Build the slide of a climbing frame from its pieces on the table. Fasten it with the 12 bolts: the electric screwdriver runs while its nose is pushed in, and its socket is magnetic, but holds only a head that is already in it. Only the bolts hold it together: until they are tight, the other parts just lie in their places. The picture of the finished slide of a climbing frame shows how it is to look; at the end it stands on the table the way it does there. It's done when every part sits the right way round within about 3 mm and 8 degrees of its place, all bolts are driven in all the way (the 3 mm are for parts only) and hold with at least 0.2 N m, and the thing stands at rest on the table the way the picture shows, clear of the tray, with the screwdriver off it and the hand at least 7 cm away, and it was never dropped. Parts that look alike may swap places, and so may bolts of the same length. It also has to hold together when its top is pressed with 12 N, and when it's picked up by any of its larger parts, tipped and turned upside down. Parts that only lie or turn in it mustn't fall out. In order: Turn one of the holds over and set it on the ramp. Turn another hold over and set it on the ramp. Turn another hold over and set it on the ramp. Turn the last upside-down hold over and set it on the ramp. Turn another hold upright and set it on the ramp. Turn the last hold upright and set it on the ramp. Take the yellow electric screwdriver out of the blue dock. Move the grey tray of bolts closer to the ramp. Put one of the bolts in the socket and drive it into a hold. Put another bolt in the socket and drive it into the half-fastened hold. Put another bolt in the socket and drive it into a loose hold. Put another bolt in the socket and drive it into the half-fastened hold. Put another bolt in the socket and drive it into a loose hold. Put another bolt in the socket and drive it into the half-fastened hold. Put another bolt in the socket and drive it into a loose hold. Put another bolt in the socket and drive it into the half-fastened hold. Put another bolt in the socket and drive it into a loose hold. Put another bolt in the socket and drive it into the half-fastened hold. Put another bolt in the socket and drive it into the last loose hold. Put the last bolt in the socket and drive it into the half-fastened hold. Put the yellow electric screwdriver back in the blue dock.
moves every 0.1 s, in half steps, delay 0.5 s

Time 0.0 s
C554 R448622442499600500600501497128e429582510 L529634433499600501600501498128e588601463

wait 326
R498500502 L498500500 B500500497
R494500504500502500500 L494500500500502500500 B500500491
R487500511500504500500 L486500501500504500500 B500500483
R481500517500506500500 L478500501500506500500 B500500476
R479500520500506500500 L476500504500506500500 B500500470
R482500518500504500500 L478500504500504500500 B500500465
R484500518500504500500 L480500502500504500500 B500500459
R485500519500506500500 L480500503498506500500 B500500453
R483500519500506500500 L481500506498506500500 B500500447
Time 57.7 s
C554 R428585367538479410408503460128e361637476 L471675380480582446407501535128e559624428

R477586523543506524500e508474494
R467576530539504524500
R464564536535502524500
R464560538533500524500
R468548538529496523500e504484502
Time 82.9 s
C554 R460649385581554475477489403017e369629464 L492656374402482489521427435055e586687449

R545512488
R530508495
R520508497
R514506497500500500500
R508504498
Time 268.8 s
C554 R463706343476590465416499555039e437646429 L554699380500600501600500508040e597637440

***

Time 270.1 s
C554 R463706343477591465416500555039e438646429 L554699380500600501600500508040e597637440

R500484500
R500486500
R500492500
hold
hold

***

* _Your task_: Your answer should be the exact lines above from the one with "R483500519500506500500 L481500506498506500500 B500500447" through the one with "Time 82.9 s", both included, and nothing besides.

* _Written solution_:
R483500519500506500500 L481500506498506500500 B500500447
Time 57.7 s
C554 R428585367538479410408503460128e361637476 L471675380480582446407501535128e559624428

R477586523543506524500e508474494
R467576530539504524500
R464564536535502524500
R464560538533500524500
R468548538529496523500e504484502
Time 82.9 s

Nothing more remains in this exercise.